Following the live footage, Musk tweeted out a link to the interview and another one stating, “Real fraud going on is denial of climate science. As for ‘subsidies,’ Tesla gets pennies on dollar vs coal. How about we both go to zero?”

I would note that it is in Big Coal’s best interests to support electric cars like Tesla. After all, a lot of electricity is produced by coal while zero cars with an internal combustion engine are. Notice that Musk doesn’t actually refute the point.

Trump’s Bum Mic

Huh. I thought Trump was just throwing out BS when he claimed that his microphone was bad. I guess he was right.

It seems Republican presidential nominee Donald Trump was right when he complained about audio in the debate hall.

The Commission on Presidential Debates released a vague statement on Friday simply saying: “Regarding the first debate, there were issues regarding Donald Trump’s audio that affected the sound level in the debate hall.”

The commission didn’t elaborate any further, but the statement did not indicate that there were any issues with the television feed.

Wisconsin Outlaws Handheld Device Use While Driving on All Roads

Given the fact that every road seems to be under construction ALL THE TIME, that is the practical effect of this law.

Starting on October 1st, 2016, you cannot talk, text, navigate or otherwise use your cell phone while driving in construction zones.

Massive Oil Field Discovered in Texas


Apache (APA) revealed the huge find this week after more than two years of stealthily buying up land, extensive geological research and rigorous testing.

The Houston company estimates the discovery, dubbed “Alpine High,” could be worth at least $8 billion.
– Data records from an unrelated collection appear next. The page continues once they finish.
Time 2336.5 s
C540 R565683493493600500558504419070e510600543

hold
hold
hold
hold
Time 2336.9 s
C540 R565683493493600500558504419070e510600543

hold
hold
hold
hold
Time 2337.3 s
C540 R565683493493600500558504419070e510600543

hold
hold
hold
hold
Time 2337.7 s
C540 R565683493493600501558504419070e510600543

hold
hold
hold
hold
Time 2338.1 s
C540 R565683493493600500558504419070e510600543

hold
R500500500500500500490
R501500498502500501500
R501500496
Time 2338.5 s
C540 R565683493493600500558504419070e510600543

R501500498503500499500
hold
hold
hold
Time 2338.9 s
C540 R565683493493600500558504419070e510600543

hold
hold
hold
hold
State Department Identifies Benghazi Emails

Remember when Clinton swore under oath that she had handed over all of her work-related emails? Yeah, I do too.

The State Department says about 30 emails that may be related to the 2012 attack on U.S. compounds in Benghazi, Libya, are among the thousands of Hillary Clinton emails recovered during the FBI’s recently closed investigation into her use of a private server.
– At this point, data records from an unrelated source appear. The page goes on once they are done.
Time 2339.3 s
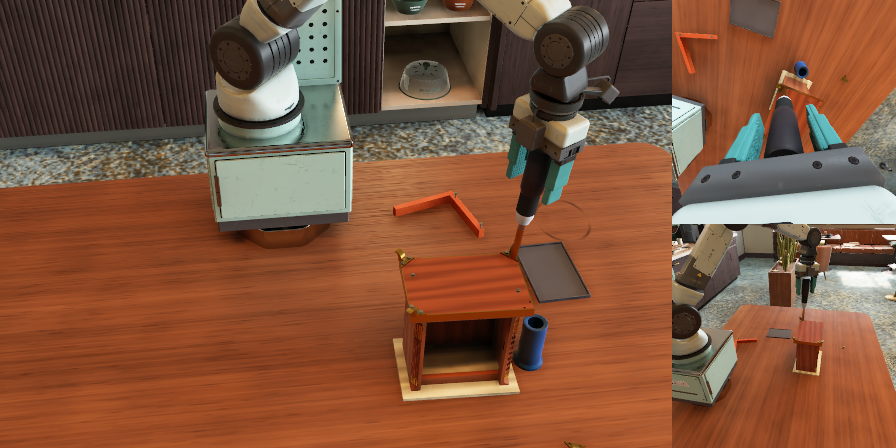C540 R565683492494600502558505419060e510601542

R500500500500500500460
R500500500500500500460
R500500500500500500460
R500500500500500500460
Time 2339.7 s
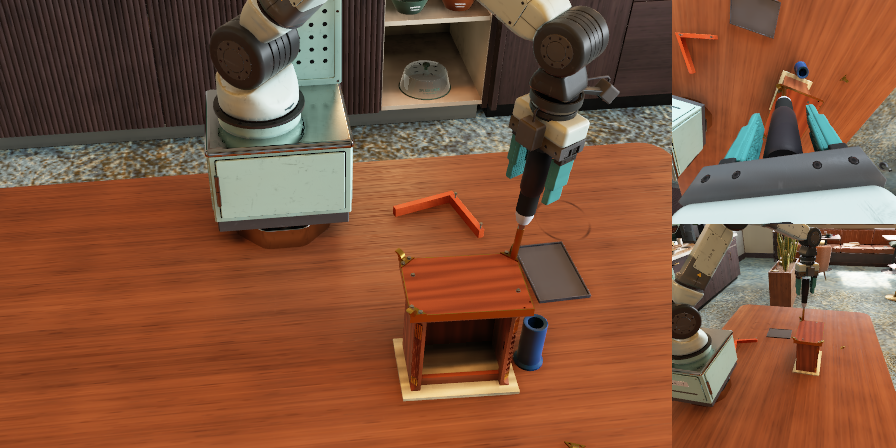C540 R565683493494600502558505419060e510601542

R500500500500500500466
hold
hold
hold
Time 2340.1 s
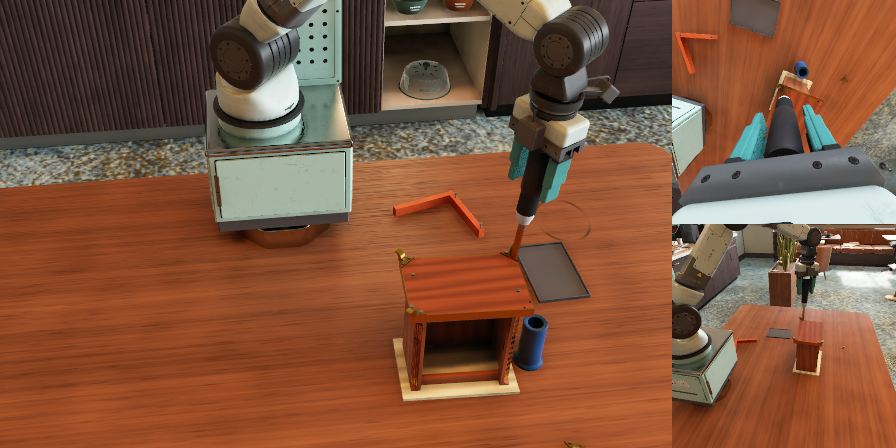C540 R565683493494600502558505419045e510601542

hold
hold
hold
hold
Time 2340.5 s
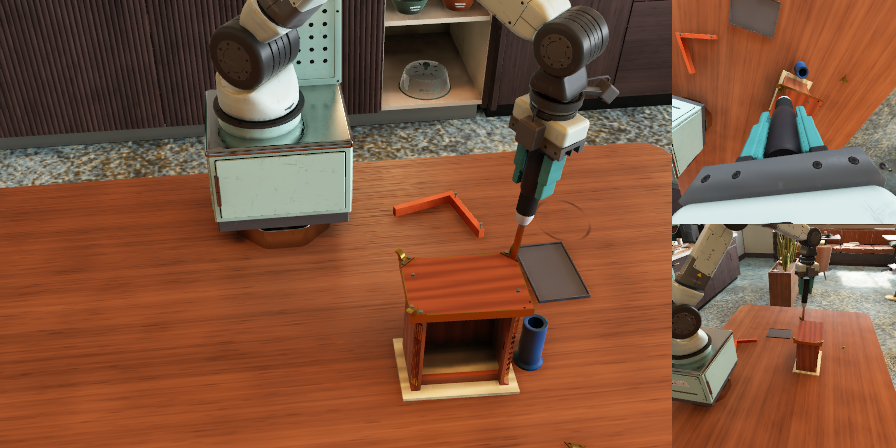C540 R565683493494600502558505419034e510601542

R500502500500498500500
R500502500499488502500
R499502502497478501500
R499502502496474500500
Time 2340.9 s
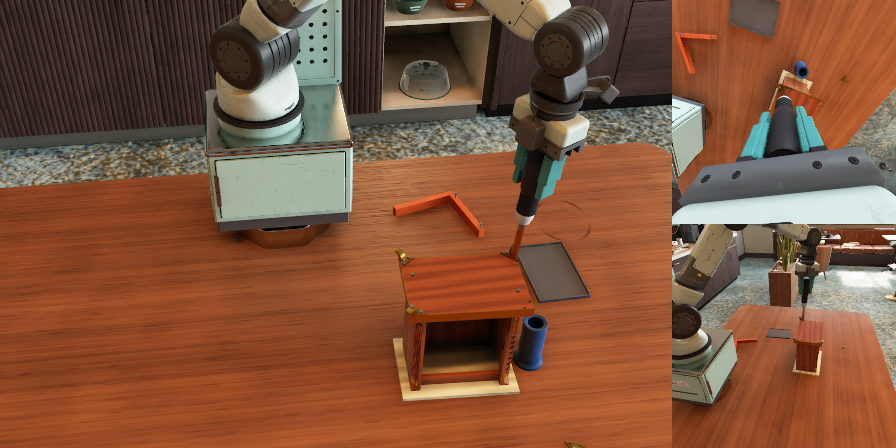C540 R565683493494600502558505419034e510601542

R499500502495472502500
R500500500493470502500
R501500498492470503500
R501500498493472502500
Government lawyers told U.S. District Court Judge Amit P. Mehta on Tuesday that an undetermined number of the emails among the 30 were not included in the 55,000 pages previously provided by Clinton. The State Department’s lawyer said it would need until the end of September to review the emails and redact potentially classified information before they are released.

Mehta questioned why it would take so long to release so few documents and urged that the process be sped up. He ordered the department to report to him in a week with more details about why the review process would take a full month.